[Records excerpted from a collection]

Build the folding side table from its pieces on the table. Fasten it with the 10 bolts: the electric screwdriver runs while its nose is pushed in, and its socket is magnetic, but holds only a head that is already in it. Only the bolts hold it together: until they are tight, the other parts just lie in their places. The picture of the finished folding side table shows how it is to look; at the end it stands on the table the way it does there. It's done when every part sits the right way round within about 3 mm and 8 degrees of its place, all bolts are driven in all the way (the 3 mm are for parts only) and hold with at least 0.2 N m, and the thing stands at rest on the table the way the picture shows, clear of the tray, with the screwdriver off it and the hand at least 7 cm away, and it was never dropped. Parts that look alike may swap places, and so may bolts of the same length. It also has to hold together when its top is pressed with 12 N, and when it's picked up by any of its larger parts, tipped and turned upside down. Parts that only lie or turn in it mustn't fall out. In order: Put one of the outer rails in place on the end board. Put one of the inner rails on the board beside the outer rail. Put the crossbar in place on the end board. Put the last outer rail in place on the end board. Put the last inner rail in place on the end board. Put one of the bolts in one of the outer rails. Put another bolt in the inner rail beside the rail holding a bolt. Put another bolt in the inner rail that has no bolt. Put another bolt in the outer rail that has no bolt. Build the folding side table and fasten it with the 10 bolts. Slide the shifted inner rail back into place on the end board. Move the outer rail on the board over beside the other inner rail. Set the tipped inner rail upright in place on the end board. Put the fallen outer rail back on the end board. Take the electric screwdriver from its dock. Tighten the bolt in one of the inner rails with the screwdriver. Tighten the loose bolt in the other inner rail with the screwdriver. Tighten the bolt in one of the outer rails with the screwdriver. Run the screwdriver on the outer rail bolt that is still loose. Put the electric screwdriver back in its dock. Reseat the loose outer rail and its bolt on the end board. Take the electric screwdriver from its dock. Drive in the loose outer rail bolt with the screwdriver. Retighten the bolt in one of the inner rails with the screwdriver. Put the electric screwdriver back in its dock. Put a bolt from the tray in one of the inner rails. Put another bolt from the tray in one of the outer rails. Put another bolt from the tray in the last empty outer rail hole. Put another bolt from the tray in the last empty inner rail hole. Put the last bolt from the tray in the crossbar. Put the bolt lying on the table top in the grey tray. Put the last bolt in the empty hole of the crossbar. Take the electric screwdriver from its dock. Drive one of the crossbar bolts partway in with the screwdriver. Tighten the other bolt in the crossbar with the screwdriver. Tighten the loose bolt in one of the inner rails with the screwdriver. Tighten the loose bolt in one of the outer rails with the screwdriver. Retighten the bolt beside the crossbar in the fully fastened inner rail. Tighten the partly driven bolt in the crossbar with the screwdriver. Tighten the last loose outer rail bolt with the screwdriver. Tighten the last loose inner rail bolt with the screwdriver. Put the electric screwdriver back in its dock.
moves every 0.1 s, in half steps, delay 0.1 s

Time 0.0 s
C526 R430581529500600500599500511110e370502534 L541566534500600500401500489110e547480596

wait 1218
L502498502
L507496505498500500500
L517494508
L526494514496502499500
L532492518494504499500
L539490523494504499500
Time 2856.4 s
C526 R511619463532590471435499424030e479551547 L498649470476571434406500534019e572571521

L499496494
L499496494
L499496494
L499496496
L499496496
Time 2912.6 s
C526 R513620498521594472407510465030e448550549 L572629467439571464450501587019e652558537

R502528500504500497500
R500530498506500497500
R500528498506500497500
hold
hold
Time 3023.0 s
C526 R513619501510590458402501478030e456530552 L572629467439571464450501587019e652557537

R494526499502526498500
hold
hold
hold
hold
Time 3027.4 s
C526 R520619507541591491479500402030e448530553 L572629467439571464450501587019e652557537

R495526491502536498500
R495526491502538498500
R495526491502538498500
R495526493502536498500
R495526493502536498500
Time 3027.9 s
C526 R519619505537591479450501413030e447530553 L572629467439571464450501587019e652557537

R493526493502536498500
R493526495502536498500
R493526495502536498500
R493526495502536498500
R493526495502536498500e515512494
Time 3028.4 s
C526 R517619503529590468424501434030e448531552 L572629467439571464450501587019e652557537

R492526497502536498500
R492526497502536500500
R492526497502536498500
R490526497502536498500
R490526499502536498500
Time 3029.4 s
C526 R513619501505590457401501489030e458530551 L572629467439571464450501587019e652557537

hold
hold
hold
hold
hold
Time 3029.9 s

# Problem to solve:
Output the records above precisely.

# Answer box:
Build the folding side table from its pieces on the table. Fasten it with the 10 bolts: the electric screwdriver runs while its nose is pushed in, and its socket is magnetic, but holds only a head that is already in it. Only the bolts hold it together: until they are tight, the other parts just lie in their places. The picture of the finished folding side table shows how it is to look; at the end it stands on the table the way it does there. It's done when every part sits the right way round within about 3 mm and 8 degrees of its place, all bolts are driven in all the way (the 3 mm are for parts only) and hold with at least 0.2 N m, and the thing stands at rest on the table the way the picture shows, clear of the tray, with the screwdriver off it and the hand at least 7 cm away, and it was never dropped. Parts that look alike may swap places, and so may bolts of the same length. It also has to hold together when its top is pressed with 12 N, and when it's picked up by any of its larger parts, tipped and turned upside down. Parts that only lie or turn in it mustn't fall out. In order: Put one of the outer rails in place on the end board. Put one of the inner rails on the board beside the outer rail. Put the crossbar in place on the end board. Put the last outer rail in place on the end board. Put the last inner rail in place on the end board. Put one of the bolts in one of the outer rails. Put another bolt in the inner rail beside the rail holding a bolt. Put another bolt in the inner rail that has no bolt. Put another bolt in the outer rail that has no bolt. Build the folding side table and fasten it with the 10 bolts. Slide the shifted inner rail back into place on the end board. Move the outer rail on the board over beside the other inner rail. Set the tipped inner rail upright in place on the end board. Put the fallen outer rail back on the end board. Take the electric screwdriver from its dock. Tighten the bolt in one of the inner rails with the screwdriver. Tighten the loose bolt in the other inner rail with the screwdriver. Tighten the bolt in one of the outer rails with the screwdriver. Run the screwdriver on the outer rail bolt that is still loose. Put the electric screwdriver back in its dock. Reseat the loose outer rail and its bolt on the end board. Take the electric screwdriver from its dock. Drive in the loose outer rail bolt with the screwdriver. Retighten the bolt in one of the inner rails with the screwdriver. Put the electric screwdriver back in its dock. Put a bolt from the tray in one of the inner rails. Put another bolt from the tray in one of the outer rails. Put another bolt from the tray in the last empty outer rail hole. Put another bolt from the tray in the last empty inner rail hole. Put the last bolt from the tray in the crossbar. Put the bolt lying on the table top in the grey tray. Put the last bolt in the empty hole of the crossbar. Take the electric screwdriver from its dock. Drive one of the crossbar bolts partway in with the screwdriver. Tighten the other bolt in the crossbar with the screwdriver. Tighten the loose bolt in one of the inner rails with the screwdriver. Tighten the loose bolt in one of the outer rails with the screwdriver. Retighten the bolt beside the crossbar in the fully fastened inner rail. Tighten the partly driven bolt in the crossbar with the screwdriver. Tighten the last loose outer rail bolt with the screwdriver. Tighten the last loose inner rail bolt with the screwdriver. Put the electric screwdriver back in its dock.
moves every 0.1 s, in half steps, delay 0.1 s

Time 0.0 s
C526 R430581529500600500599500511110e370502534 L541566534500600500401500489110e547480596

wait 1218
L502498502
L507496505498500500500
L517494508
L526494514496502499500
L532492518494504499500
L539490523494504499500
Time 2856.4 s
C526 R511619463532590471435499424030e479551547 L498649470476571434406500534019e572571521

L499496494
L499496494
L499496494
L499496496
L499496496
Time 2912.6 s
C526 R513620498521594472407510465030e448550549 L572629467439571464450501587019e652558537

R502528500504500497500
R500530498506500497500
R500528498506500497500
hold
hold
Time 3023.0 s
C526 R513619501510590458402501478030e456530552 L572629467439571464450501587019e652557537

R494526499502526498500
hold
hold
hold
hold
Time 3027.4 s
C526 R520619507541591491479500402030e448530553 L572629467439571464450501587019e652557537

R495526491502536498500
R495526491502538498500
R495526491502538498500
R495526493502536498500
R495526493502536498500
Time 3027.9 s
C526 R519619505537591479450501413030e447530553 L572629467439571464450501587019e652557537

R493526493502536498500
R493526495502536498500
R493526495502536498500
R493526495502536498500
R493526495502536498500e515512494
Time 3028.4 s
C526 R517619503529590468424501434030e448531552 L572629467439571464450501587019e652557537

R492526497502536498500
R492526497502536500500
R492526497502536498500
R490526497502536498500
R490526499502536498500
Time 3029.4 s
C526 R513619501505590457401501489030e458530551 L572629467439571464450501587019e652557537

hold
hold
hold
hold
hold
Time 3029.9 s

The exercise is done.